Joseph trained in Directing and Playwrighting at U.C. Santa Barbara’s Department of Theatre and Dance where she received a PhD in Theater. Joseph’s directorial interests lie in bringing together ritual, movement, mime, voice, images and text into dialogue with shorelines, rivers and cities. Trained as a Bharata Natyam dancer, Joseph’s work draws upon the Indian environmental dance theater traditions of the Jatra, Chautu Nadagam and Indian street theater movements, Kalaripayyati, Kathakali, Kyogen and the experimental techniques of Arianne Mnouchkine and Christo. Joseph is the author of Nomadic Identities and Co-Editor of Performing Hybridity, City Corps, Body Work and New Hybrid Identities. She teaches theater, film and visual culture at Pratt Institute, New York.

Bindi Cole artist
Bindi Cole works to expose the questions most are afraid to ask. The cathartic nature of Cole’s practice imbues her work with a gritty honesty. Her images are at times so personal the viewer’s experience can verge on voyeurism. Ever since she stepped into the South Eastern Australian Aboriginal arts scene as a portrait photographer in 2007, Bindi Cole has kept evolving her trademark style. Mixing portrait photography, painting, collage, text, weaving, film, performance, sound and projections, Cole’s work exposes the latent and unspoken power dynamics of Australian culture in the here and now. She subtly but powerfully reveals some uncomfortable truths about the fundamental disconnection between who we are - the communities and identities by which we shape our sense of self - and how the prevailing culture attempts to place and define us.
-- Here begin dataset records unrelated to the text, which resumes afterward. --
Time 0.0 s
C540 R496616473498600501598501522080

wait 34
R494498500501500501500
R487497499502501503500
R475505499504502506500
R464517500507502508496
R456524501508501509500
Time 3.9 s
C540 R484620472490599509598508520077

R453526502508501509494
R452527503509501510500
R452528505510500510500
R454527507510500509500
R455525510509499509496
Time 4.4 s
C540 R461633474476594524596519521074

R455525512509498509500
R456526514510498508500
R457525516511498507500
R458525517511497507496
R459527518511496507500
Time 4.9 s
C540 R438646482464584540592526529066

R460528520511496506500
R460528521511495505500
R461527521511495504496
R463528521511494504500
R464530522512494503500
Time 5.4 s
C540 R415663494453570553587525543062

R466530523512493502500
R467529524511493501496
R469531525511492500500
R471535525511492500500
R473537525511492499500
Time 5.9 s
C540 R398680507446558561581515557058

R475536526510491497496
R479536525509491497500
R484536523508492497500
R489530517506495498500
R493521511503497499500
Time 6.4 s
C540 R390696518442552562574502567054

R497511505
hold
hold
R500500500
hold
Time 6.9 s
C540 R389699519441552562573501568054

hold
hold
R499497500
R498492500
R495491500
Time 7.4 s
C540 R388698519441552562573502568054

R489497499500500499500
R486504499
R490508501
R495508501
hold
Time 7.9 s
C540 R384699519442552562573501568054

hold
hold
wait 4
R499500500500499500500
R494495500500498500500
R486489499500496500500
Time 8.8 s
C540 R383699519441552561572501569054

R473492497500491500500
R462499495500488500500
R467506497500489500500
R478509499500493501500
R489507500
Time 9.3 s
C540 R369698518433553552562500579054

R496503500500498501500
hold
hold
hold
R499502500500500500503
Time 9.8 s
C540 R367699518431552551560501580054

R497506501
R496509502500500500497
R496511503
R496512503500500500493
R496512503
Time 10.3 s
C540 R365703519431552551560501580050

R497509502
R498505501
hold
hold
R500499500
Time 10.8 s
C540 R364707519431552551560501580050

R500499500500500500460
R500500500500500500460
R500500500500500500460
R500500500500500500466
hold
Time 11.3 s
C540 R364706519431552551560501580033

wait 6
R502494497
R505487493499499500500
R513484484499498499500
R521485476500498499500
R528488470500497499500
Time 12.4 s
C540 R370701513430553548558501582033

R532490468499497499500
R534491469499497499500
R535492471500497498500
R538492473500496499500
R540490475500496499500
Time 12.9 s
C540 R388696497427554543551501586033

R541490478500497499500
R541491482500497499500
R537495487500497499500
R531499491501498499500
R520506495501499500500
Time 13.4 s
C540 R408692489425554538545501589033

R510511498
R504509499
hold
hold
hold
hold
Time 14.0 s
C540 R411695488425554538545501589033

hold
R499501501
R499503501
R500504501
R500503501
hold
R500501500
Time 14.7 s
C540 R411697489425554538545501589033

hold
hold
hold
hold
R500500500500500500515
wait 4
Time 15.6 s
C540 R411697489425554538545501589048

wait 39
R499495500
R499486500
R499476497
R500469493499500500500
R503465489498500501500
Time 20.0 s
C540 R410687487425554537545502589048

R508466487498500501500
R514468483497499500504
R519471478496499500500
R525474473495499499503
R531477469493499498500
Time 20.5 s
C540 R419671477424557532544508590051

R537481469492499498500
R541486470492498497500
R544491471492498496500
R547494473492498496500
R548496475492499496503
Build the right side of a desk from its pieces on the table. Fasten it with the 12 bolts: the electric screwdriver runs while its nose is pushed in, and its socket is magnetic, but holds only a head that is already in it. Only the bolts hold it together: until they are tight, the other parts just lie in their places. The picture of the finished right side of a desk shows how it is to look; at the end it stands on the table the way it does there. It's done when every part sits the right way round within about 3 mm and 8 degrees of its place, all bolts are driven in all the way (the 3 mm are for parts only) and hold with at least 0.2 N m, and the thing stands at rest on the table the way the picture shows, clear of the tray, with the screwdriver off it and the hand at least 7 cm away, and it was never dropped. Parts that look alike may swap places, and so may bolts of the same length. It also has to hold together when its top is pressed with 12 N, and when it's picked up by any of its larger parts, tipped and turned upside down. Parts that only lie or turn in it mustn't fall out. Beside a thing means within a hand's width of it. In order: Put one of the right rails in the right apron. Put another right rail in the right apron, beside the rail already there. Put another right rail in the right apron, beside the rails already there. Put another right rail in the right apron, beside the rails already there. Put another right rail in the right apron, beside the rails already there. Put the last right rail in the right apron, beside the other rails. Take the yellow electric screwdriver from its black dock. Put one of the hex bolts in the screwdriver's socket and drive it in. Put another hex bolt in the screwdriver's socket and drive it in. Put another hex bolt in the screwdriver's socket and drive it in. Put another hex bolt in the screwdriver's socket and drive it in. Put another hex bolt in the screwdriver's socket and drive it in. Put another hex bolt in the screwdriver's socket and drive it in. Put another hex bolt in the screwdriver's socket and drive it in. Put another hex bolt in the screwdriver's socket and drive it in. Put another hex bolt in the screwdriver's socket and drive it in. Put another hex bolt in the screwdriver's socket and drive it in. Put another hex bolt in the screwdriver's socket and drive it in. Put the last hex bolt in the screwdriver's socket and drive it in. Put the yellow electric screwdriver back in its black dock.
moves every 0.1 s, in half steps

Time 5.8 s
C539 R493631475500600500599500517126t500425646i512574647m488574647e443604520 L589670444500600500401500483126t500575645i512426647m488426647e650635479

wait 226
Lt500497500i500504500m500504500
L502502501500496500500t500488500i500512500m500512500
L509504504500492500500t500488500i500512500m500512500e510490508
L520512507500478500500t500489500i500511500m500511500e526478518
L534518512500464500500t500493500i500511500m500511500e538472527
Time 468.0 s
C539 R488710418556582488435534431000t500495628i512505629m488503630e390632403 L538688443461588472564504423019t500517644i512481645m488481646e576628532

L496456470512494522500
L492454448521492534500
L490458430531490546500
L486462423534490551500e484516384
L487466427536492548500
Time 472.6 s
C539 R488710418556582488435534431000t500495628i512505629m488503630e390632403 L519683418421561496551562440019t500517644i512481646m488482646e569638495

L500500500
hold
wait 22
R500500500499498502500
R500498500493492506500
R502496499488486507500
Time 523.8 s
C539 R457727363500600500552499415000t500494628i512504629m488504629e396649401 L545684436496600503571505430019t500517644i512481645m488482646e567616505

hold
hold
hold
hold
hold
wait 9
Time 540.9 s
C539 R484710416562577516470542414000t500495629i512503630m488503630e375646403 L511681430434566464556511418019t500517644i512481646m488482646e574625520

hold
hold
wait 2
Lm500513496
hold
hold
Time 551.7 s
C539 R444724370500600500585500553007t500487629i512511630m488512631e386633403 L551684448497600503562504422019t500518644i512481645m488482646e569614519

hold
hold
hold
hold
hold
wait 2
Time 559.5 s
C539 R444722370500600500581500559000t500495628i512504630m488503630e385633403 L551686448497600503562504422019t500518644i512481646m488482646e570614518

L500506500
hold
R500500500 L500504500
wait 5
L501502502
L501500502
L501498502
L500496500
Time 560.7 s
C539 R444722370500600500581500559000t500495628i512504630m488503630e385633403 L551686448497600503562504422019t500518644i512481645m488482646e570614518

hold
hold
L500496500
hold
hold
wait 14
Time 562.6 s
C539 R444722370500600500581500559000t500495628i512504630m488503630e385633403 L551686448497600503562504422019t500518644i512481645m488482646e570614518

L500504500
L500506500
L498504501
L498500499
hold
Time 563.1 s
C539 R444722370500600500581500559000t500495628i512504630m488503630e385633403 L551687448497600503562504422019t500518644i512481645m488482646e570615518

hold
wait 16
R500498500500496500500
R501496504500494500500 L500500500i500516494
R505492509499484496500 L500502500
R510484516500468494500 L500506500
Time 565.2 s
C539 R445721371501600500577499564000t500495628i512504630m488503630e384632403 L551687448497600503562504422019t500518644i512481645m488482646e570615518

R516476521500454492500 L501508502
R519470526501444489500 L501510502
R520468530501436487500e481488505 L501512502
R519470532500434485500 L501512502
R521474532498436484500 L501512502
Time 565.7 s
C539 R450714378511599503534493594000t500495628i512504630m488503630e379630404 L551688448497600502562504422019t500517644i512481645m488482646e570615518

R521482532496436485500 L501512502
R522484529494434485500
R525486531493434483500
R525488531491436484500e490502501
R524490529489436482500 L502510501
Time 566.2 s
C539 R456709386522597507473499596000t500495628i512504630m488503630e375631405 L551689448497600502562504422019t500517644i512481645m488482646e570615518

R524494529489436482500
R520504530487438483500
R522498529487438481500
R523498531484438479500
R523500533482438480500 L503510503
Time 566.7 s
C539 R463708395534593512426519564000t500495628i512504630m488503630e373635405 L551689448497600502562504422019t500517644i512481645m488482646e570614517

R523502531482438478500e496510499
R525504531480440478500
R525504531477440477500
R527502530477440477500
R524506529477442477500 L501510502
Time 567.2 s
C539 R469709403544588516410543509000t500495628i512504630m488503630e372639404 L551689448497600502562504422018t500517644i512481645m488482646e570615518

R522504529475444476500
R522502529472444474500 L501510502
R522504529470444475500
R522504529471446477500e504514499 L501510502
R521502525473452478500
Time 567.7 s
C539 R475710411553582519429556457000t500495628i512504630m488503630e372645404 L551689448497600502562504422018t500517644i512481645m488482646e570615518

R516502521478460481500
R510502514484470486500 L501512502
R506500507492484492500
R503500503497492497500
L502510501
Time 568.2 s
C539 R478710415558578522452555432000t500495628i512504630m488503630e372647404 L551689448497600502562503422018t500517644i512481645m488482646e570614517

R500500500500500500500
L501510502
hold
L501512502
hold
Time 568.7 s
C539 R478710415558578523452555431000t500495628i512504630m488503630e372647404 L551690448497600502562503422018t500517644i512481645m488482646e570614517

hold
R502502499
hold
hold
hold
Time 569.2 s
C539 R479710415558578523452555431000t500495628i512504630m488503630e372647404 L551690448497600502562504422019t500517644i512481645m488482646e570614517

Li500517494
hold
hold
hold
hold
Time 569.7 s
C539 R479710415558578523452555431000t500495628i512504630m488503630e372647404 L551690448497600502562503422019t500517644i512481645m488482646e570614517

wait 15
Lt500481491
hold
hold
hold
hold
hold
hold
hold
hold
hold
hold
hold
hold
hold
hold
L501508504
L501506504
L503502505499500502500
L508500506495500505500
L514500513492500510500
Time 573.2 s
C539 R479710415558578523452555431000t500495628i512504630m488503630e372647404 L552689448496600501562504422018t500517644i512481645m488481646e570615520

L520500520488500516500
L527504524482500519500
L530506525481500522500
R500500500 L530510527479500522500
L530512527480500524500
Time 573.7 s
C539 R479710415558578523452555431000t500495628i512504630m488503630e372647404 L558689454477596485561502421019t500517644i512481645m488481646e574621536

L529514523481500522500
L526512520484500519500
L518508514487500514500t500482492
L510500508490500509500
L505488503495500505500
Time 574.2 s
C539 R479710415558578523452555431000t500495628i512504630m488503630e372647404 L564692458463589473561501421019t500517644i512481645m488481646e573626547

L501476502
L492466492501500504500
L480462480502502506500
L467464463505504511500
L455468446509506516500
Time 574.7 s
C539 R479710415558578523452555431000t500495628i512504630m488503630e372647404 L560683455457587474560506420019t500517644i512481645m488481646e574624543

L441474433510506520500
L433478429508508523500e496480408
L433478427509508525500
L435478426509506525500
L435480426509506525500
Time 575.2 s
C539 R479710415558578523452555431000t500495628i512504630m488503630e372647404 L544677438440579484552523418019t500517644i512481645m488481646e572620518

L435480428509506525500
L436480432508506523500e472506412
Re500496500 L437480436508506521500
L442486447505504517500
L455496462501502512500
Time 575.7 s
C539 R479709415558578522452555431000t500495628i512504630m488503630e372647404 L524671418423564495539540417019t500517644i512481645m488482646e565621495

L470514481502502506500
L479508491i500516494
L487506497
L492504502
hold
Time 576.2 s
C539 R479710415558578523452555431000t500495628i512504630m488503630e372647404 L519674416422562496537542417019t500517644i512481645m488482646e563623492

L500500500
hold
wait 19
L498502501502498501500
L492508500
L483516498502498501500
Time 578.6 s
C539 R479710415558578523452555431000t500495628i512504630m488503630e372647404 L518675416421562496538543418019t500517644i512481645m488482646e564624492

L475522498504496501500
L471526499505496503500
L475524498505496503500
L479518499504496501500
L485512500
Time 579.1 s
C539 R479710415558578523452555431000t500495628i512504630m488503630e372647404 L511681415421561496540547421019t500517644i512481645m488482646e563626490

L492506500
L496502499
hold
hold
Gabriel Cwilich (moderator)
Gabriel Cwilich has a PhD in theoretical physics from Rutgers University and was a postdoctoral research associate at the University of Maryland and Washington University in St. Louis, and has been in the faculty of the Physics Department at Yeshiva University since 1991.He has been visiting research professor at the Université Joseph Fourier, (Grenoble, France), Universidad Autónoma de Madrid, (Spain), and the CNRS at the Université de Nice, (France).Since 2008 he has been the Director of the Jay and Jeanie Schottenstein Honors Program in the liberal arts, at Yeshiva University.His main areas of interest in theoretical condensed matter physics include the physics of disordered materials, the theory of propagation of waves in random systems, quantum optics and the theory of complexity. He lectured extensively in the US and abroad, and was the organizer of various international conferences in his field.Over the past decade, he has been active at the interface between science and contemporary arts and culture. He acted as a scientific advisor in several theater productions, both in New York City and abroad; he has been a permanent consultant for the Sloan Foundation’s program for Public Understanding of Science and Technology and member of its award committee at the Tribeca Film Festival, lectured on science and the arts to groups of artists and theater professionals in several countries, and was a visiting professor at the Theater Institute of the University of Chile.